Seeing this log is interesting: https://link.ekin.dev/6RzYGGX7

It came up with a decent response but I guess Opus or GPT 5.5 would do fine anyway. Gotta try it on different stuff. But this feels like it would work great on some situations.

rektlessness 5 days ago||
I tried OpenRouter Fusion with the budget model option but swapped out DeepSeek v3.2 for DeepSeek V4 Pro. The results weren't that bad. An interesting take on quorums for sure. However I did notice a tool call to Claude Opus 4.8 for 1168 - 237 tokens, and $0.0118 cost, which I cannot account for because Opus was not in my selection and only revealed in logs. Strange.
maccam912 5 days ago|
Same for me! I bet they use opus to synthesize the final answer somehow? Regardless, it was unexpected.
SteveMorin 5 days ago||
Yes believe opus is the default judge
rektlessness 5 days ago||
Perhaps, but shouldn't be at my own cost if not disclosed before hand.
Pranavsingh431 3 days ago||
Everyone is focused on model ensembles, but the bigger bottleneck for me is state.

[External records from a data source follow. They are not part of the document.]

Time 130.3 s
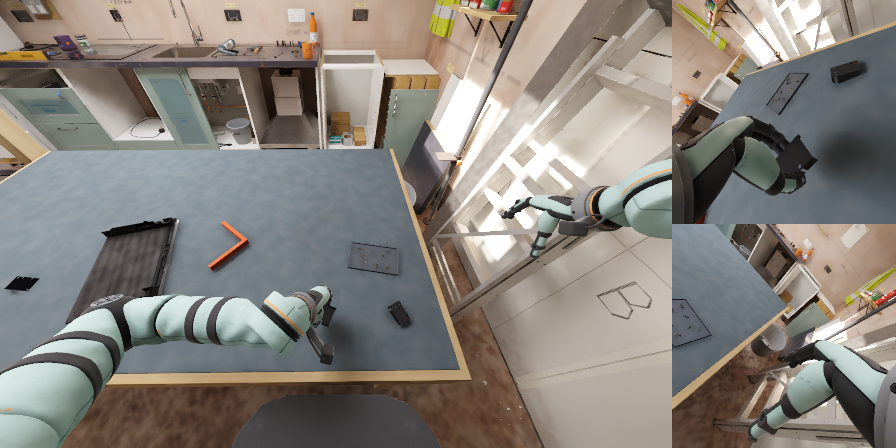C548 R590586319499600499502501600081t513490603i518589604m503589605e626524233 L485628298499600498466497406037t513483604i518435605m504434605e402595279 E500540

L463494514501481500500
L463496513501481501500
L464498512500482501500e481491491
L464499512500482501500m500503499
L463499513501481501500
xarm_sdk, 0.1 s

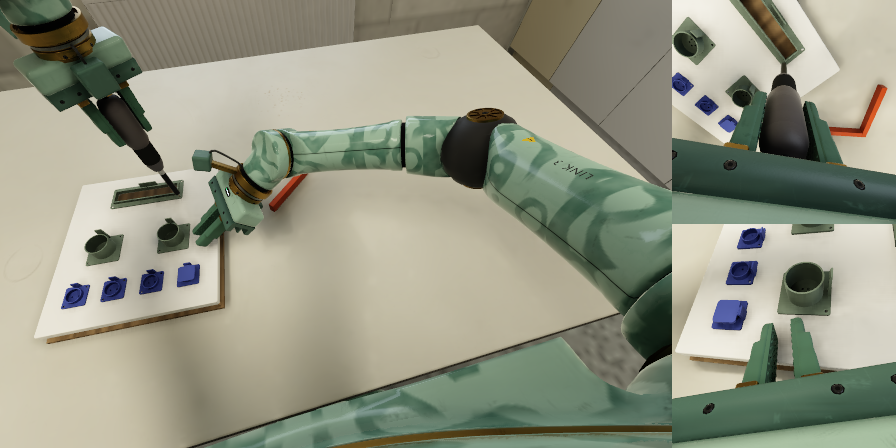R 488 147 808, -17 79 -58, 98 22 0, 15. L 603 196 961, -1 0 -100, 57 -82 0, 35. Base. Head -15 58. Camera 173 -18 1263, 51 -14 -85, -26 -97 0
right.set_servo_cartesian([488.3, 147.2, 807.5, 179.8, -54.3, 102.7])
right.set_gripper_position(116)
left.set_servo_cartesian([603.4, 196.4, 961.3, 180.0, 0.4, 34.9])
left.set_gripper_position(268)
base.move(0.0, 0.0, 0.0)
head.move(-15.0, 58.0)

A panel of models can debate for 5 minutes. The harder problem is making an agent remember why a decision was made 5 weeks ago.

bushido 5 days ago||
Interestingly I've had a similar experience with agent teams/swarms, albeit they can get much more expensive depending on the workflow.

I found that Fable didn't have as much of an impact when put in a team.

But it was/is a very pleasant model to work with 1:1. And was the first time I didn't use my primary team based workhorse in months, across 10s of sessions last week.

chrisss395 5 days ago|
Is there any formal research in this space? I too have tried flavors of this approach, but I can't confidently say my results were better.

I worry its kind of like asking 2-3 different consultants what the optimal strategy is for your business...and I'm not sure merging the answers produces anything material better.